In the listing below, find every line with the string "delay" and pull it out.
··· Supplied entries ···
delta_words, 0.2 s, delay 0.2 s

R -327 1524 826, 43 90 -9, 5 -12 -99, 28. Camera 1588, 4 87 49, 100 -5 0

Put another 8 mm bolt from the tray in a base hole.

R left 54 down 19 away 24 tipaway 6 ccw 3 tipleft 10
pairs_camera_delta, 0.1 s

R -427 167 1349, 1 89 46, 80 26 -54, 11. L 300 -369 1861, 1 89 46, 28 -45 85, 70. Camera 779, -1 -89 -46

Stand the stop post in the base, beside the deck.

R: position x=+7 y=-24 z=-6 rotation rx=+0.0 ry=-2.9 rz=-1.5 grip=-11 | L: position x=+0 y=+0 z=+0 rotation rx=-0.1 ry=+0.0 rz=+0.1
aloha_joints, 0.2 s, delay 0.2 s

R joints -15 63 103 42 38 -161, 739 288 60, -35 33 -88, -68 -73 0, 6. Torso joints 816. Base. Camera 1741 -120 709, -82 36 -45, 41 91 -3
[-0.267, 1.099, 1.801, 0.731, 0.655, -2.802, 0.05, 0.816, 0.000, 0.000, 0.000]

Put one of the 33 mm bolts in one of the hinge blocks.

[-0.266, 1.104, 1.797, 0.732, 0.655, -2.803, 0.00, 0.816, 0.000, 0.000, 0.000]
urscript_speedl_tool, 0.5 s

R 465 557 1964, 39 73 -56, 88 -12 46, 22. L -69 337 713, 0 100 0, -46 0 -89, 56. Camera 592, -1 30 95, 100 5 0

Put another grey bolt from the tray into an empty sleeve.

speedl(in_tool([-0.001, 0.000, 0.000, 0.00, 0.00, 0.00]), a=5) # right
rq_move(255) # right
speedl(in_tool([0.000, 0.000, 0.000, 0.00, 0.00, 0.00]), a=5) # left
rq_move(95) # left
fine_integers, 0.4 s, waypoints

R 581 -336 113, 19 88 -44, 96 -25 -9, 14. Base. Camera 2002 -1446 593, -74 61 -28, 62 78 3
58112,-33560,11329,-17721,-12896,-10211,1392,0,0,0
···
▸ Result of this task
delta_words, 0.2 s, delay 0.2 s
aloha_joints, 0.2 s, delay 0.2 s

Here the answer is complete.